Improving RPM as a packaging system
As I mentioned yesterday, scripts in packaging systems are an opportunity to make mistakes. Thus, one thing that RPM could do to improve is to automate as many of the things that are done repeatedly in install and removal scripts (of which RPM has several variants).
There are two improvements that jump out at me. First, many packages only do things when they are being actually installed or removed instead of being upgraded (and sometimes do other things during an upgrade).
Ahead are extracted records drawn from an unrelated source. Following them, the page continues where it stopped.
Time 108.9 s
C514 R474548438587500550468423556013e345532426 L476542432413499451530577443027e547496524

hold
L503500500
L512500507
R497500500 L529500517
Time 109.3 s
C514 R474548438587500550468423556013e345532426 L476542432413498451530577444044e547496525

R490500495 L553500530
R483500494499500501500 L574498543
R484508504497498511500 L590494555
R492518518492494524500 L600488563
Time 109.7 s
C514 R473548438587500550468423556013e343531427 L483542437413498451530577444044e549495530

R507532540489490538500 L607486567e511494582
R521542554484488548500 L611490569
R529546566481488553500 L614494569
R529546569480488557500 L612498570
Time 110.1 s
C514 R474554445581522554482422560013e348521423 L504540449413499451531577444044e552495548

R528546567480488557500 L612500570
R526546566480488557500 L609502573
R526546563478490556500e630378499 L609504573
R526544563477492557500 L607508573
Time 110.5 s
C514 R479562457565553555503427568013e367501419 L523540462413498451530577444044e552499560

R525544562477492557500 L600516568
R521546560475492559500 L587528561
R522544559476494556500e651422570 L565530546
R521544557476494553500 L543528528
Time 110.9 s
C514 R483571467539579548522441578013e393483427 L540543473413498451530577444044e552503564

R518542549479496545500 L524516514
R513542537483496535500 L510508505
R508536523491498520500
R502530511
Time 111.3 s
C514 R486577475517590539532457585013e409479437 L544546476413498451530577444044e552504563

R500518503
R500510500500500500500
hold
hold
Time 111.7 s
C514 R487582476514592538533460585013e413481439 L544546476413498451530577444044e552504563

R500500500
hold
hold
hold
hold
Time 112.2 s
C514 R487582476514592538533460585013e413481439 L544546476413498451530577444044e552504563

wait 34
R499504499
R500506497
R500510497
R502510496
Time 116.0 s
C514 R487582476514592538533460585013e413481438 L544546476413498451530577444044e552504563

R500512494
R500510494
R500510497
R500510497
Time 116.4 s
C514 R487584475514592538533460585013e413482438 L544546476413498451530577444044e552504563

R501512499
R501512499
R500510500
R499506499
Right now people detect these cases by boiler-plate shell script code, but RPM should make this available directly, by having scripts that are executed only in the appropriate context.
The second is that there are all sorts of generic types of files that want specific actions to be performed when they are installed or removed; for example, every time you install or remove a Gnome application it rebuilds the gconf schemas stuff. Right now (you saw this coming) everyone does this with standard boilerplate in scripts, which is bad.
Clearly we don't want the core RPM people to have to add specific actions and file types for every sort of semi-standard file that people invent. Instead RPM needs a mechanism where you can tag a file as having some arbitrary type, and a standard extension mechanism (such as shell scripts in a known place) to tell RPM what to do for each type. Then people building RPMs for Gnome applications would just tag their gconf schema files as the appropriate type and rely on the actions that the core Gnome people had defined to handle all the details.
(Then people could extend this with extra features, for example to automatically run a syntax checker over all files tagged as gconf schemas at RPM build time and complain if they were malformed. That would just be a build-time action for that type of files.)